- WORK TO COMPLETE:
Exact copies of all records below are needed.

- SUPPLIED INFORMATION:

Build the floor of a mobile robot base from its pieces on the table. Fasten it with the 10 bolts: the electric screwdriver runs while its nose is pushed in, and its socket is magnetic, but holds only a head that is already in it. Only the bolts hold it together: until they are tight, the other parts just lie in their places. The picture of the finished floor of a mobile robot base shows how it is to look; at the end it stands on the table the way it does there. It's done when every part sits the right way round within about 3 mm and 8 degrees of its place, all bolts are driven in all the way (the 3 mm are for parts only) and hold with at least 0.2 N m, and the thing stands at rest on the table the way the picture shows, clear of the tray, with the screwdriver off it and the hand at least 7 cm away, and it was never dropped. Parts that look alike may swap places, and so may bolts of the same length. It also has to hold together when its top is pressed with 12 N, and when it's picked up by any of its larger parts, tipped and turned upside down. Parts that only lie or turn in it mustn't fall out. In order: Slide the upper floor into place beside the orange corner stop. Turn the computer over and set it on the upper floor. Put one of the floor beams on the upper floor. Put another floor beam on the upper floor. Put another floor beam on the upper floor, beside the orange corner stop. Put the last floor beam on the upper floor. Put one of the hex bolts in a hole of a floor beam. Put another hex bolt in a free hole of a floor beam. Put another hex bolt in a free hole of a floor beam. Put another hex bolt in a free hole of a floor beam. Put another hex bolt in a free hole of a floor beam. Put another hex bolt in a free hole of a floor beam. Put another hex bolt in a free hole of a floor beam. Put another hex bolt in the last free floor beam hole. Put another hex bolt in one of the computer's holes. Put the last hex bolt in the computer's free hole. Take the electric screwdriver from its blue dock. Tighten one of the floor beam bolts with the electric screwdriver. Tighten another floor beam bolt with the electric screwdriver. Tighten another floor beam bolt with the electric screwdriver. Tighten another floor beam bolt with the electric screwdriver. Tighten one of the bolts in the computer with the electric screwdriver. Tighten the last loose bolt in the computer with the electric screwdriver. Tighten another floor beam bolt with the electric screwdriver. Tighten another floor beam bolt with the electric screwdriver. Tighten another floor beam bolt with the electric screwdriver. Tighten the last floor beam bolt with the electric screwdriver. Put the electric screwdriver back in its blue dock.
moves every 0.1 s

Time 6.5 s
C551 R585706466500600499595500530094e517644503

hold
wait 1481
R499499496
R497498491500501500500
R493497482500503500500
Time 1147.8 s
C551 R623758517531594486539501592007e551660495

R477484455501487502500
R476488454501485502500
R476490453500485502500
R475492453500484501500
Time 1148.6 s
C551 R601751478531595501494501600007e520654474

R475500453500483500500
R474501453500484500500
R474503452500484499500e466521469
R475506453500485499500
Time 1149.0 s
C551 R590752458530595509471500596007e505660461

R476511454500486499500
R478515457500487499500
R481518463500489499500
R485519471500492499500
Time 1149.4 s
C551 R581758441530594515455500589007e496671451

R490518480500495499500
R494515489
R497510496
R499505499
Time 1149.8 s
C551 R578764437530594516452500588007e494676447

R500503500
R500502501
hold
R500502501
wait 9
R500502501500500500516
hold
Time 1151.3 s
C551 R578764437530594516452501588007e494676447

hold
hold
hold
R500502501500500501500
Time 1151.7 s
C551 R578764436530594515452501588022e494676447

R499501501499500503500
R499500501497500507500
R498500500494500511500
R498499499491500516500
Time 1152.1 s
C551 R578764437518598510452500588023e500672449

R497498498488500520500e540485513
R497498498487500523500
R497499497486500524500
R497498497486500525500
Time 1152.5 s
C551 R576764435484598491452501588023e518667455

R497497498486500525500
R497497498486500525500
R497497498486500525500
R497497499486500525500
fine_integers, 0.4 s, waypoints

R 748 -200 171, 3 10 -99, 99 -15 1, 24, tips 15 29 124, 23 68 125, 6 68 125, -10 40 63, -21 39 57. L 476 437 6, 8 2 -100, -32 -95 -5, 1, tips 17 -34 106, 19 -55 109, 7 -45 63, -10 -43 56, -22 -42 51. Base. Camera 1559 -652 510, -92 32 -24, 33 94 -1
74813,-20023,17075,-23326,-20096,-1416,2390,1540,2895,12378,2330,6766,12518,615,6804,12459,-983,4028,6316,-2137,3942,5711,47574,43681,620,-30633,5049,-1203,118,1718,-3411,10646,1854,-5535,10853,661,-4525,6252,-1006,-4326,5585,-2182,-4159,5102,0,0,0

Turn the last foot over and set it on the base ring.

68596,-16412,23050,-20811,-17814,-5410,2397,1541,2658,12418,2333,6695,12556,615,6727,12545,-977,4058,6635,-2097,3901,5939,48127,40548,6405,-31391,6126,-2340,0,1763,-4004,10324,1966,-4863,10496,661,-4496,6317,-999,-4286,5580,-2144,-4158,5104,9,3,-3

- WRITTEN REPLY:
Build the floor of a mobile robot base from its pieces on the table. Fasten it with the 10 bolts: the electric screwdriver runs while its nose is pushed in, and its socket is magnetic, but holds only a head that is already in it. Only the bolts hold it together: until they are tight, the other parts just lie in their places. The picture of the finished floor of a mobile robot base shows how it is to look; at the end it stands on the table the way it does there. It's done when every part sits the right way round within about 3 mm and 8 degrees of its place, all bolts are driven in all the way (the 3 mm are for parts only) and hold with at least 0.2 N m, and the thing stands at rest on the table the way the picture shows, clear of the tray, with the screwdriver off it and the hand at least 7 cm away, and it was never dropped. Parts that look alike may swap places, and so may bolts of the same length. It also has to hold together when its top is pressed with 12 N, and when it's picked up by any of its larger parts, tipped and turned upside down. Parts that only lie or turn in it mustn't fall out. In order: Slide the upper floor into place beside the orange corner stop. Turn the computer over and set it on the upper floor. Put one of the floor beams on the upper floor. Put another floor beam on the upper floor. Put another floor beam on the upper floor, beside the orange corner stop. Put the last floor beam on the upper floor. Put one of the hex bolts in a hole of a floor beam. Put another hex bolt in a free hole of a floor beam. Put another hex bolt in a free hole of a floor beam. Put another hex bolt in a free hole of a floor beam. Put another hex bolt in a free hole of a floor beam. Put another hex bolt in a free hole of a floor beam. Put another hex bolt in a free hole of a floor beam. Put another hex bolt in the last free floor beam hole. Put another hex bolt in one of the computer's holes. Put the last hex bolt in the computer's free hole. Take the electric screwdriver from its blue dock. Tighten one of the floor beam bolts with the electric screwdriver. Tighten another floor beam bolt with the electric screwdriver. Tighten another floor beam bolt with the electric screwdriver. Tighten another floor beam bolt with the electric screwdriver. Tighten one of the bolts in the computer with the electric screwdriver. Tighten the last loose bolt in the computer with the electric screwdriver. Tighten another floor beam bolt with the electric screwdriver. Tighten another floor beam bolt with the electric screwdriver. Tighten another floor beam bolt with the electric screwdriver. Tighten the last floor beam bolt with the electric screwdriver. Put the electric screwdriver back in its blue dock.
moves every 0.1 s

Time 6.5 s
C551 R585706466500600499595500530094e517644503

hold
wait 1481
R499499496
R497498491500501500500
R493497482500503500500
Time 1147.8 s
C551 R623758517531594486539501592007e551660495

R477484455501487502500
R476488454501485502500
R476490453500485502500
R475492453500484501500
Time 1148.6 s
C551 R601751478531595501494501600007e520654474

R475500453500483500500
R474501453500484500500
R474503452500484499500e466521469
R475506453500485499500
Time 1149.0 s
C551 R590752458530595509471500596007e505660461

R476511454500486499500
R478515457500487499500
R481518463500489499500
R485519471500492499500
Time 1149.4 s
C551 R581758441530594515455500589007e496671451

R490518480500495499500
R494515489
R497510496
R499505499
Time 1149.8 s
C551 R578764437530594516452500588007e494676447

R500503500
R500502501
hold
R500502501
wait 9
R500502501500500500516
hold
Time 1151.3 s
C551 R578764437530594516452501588007e494676447

hold
hold
hold
R500502501500500501500
Time 1151.7 s
C551 R578764436530594515452501588022e494676447

R499501501499500503500
R499500501497500507500
R498500500494500511500
R498499499491500516500
Time 1152.1 s
C551 R578764437518598510452500588023e500672449

R497498498488500520500e540485513
R497498498487500523500
R497499497486500524500
R497498497486500525500
Time 1152.5 s
C551 R576764435484598491452501588023e518667455

R497497498486500525500
R497497498486500525500
R497497498486500525500
R497497499486500525500
fine_integers, 0.4 s, waypoints

R 748 -200 171, 3 10 -99, 99 -15 1, 24, tips 15 29 124, 23 68 125, 6 68 125, -10 40 63, -21 39 57. L 476 437 6, 8 2 -100, -32 -95 -5, 1, tips 17 -34 106, 19 -55 109, 7 -45 63, -10 -43 56, -22 -42 51. Base. Camera 1559 -652 510, -92 32 -24, 33 94 -1
74813,-20023,17075,-23326,-20096,-1416,2390,1540,2895,12378,2330,6766,12518,615,6804,12459,-983,4028,6316,-2137,3942,5711,47574,43681,620,-30633,5049,-1203,118,1718,-3411,10646,1854,-5535,10853,661,-4525,6252,-1006,-4326,5585,-2182,-4159,5102,0,0,0

Turn the last foot over and set it on the base ring.

68596,-16412,23050,-20811,-17814,-5410,2397,1541,2658,12418,2333,6695,12556,615,6727,12545,-977,4058,6635,-2097,3901,5939,48127,40548,6405,-31391,6126,-2340,0,1763,-4004,10324,1966,-4863,10496,661,-4496,6317,-999,-4286,5580,-2144,-4158,5104,9,3,-3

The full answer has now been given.